At WashingtonPost.com, managing editor Mary Lou Fulton says that it's been difficult to track how much of a boost the site has seen because of the Olympics, due to the TWA Flight 800 crash which occurred two days before the opening ceremonies and brought a big boost in traffic to the site. TWA and Olympics coverage are about equally popular, she says, so it's difficult to know which prompted an individual's visit to the site in recent days. Her hunch is that the plane crash caused more of an increase in traffic than the Olympics. While not offering numbers, she indicated that WashingtonPost.com got a large bump in traffic on the Wednesday of the plane crash, which has continued through today.

Why Olympics Web sites work

Given the amount of televised coverage, it's interesting to see how well the Olympics Web sites are doing. Now, compared to a worldwide television audience numbering in the billions, Olympics activity on the Web is minuscule. But that's not to discount the importance of a news organization publishing on the Web. There are several reasons why Olympics fans might use the Web to supplement their diet of TV coverage of the games:

* At least in the U.S., NBC's coverage of the Olympics leaves an information shortage on the "less glamorous" sports. Many Olympics Web sites are taking advantage of this TV shortcoming by offering in-depth news of all events. TV-only fans get a much-edited view of the games.

* For the die-hard sports fan, results and statistics are a must-have, yet TV falls far, far short here, and so do many newspaper sports sections. Web sites are able to offer much more depth.

* Olympics Web sites often are updated throughout the day, allowing viewers to get results and news on their timetable rather than waiting for a TV network to report them or a newspaper to be printed.
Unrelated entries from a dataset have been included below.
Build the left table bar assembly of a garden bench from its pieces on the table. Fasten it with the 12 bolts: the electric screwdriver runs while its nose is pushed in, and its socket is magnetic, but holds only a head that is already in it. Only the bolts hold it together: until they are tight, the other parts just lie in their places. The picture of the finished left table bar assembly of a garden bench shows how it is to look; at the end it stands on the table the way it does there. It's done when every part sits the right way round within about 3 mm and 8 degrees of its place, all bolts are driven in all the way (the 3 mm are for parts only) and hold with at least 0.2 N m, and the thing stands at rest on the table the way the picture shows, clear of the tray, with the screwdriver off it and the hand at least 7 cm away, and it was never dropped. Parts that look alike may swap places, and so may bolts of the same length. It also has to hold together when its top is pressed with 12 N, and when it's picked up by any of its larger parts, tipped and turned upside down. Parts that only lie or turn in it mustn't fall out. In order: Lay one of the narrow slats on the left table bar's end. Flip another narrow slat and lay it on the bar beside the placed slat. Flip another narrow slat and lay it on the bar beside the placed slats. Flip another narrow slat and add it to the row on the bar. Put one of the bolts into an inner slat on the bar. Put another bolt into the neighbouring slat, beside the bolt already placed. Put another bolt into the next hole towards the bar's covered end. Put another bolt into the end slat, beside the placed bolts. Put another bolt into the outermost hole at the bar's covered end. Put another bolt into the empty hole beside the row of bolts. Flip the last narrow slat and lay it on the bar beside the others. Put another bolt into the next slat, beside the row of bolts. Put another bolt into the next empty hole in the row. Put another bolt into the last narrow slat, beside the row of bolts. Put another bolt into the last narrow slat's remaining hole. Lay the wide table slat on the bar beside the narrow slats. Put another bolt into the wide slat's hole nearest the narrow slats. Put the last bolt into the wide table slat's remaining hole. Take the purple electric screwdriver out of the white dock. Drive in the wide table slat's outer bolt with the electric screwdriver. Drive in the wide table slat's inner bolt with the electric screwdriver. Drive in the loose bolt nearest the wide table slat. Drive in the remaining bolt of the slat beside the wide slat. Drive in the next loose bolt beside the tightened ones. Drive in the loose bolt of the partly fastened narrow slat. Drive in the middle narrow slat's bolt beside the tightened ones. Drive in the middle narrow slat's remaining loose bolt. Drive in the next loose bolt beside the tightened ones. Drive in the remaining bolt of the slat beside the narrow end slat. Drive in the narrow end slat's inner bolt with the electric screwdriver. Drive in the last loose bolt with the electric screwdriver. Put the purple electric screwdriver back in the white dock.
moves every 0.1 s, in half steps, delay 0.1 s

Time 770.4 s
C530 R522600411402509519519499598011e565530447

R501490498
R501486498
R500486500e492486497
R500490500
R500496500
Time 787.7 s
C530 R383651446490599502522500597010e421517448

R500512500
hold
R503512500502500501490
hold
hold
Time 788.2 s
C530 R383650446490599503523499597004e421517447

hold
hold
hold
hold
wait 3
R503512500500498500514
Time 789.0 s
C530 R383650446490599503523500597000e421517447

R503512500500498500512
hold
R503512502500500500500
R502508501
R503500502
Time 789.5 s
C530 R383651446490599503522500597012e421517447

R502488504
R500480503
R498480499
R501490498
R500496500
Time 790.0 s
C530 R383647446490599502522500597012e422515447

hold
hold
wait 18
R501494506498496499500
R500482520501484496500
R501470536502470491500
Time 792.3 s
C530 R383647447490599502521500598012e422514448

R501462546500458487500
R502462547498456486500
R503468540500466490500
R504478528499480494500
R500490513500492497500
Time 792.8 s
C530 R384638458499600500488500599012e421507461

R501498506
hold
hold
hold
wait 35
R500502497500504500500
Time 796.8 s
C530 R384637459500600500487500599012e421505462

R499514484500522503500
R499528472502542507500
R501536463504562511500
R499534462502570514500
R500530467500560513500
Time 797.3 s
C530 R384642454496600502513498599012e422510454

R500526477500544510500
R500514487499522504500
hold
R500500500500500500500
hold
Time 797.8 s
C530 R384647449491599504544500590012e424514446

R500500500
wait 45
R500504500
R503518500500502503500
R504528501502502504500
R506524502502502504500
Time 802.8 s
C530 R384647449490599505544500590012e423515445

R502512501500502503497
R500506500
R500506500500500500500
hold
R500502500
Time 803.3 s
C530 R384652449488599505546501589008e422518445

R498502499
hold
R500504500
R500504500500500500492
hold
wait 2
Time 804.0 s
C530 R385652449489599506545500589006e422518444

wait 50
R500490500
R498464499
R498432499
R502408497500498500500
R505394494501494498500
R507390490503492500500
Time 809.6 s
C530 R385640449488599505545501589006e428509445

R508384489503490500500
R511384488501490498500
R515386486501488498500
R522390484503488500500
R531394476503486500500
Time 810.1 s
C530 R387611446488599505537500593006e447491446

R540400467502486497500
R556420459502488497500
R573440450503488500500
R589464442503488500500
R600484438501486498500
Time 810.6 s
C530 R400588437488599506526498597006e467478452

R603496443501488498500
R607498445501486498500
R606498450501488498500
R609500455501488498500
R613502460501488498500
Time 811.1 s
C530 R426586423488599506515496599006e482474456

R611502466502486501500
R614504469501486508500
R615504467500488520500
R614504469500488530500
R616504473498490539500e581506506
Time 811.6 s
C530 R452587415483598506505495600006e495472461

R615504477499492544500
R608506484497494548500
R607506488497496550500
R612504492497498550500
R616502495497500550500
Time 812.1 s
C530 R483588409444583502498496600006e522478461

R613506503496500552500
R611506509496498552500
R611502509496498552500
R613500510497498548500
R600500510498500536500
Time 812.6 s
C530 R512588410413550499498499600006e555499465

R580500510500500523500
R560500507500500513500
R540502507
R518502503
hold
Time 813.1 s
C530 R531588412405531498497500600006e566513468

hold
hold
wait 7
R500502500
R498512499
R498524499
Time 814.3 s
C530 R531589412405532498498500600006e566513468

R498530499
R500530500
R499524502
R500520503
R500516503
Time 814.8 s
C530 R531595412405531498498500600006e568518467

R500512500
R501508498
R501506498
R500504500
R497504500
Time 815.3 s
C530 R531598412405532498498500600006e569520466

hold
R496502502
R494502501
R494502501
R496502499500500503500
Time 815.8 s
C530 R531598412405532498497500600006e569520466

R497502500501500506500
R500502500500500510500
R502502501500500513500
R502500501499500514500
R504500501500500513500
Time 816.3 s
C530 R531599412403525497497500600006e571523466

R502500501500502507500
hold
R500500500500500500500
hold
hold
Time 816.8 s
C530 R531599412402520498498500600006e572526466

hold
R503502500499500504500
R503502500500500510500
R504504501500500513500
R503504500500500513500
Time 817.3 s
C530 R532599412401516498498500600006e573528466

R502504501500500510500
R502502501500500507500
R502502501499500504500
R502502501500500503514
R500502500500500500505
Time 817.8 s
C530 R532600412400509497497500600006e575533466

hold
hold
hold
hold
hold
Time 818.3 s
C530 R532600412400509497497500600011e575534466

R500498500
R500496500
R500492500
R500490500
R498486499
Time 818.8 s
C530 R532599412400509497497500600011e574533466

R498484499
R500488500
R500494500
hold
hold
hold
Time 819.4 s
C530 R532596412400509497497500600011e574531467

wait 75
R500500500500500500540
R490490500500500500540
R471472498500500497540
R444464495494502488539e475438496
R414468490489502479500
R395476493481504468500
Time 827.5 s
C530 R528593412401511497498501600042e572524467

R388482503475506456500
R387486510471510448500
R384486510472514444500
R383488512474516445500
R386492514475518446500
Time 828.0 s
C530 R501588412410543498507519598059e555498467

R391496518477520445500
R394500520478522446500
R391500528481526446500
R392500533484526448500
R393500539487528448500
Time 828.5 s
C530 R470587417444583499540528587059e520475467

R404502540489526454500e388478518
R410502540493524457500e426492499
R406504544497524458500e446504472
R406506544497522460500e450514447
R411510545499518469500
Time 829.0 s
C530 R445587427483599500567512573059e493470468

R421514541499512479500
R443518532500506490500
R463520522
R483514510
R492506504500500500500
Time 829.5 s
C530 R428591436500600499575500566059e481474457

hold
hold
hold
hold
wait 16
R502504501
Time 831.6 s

* For office workers or students, who may be on a computer network but not have a television available, Olympics Web sites are a way to stay up to date while away from the tube -- as the reports above indicate many people are doing.

* The Web is a nice supplement to televised coverage, and gives viewers something else to do during the commercials. NandO's Effron guesses that some of his Web viewers are turning to their PCs during commercial breaks.

* In the U.S., NBC's reporting of the Olympics not only ignores many sports entirely, it takes an extremely U.S.-centric view. Web sites can focus on a particular sport for in-depth coverage, or in the case of Web sites from other countries that lack locally originated television coverage, they can keep track of local athletes and medal counts.

What are we learning?

USA Today Online's editorial systems administrator, Michael Hallinan, suggested that Web sites' coverage of the Olympics could have gone further. "I think Web publishers should have given more consideration to what they could do to draw users WHILE the users were watching TV -- interactive possibilities, comments on developments and the coverage itself, for instance," he says. We'll have a chance to implement those ideas in two more years.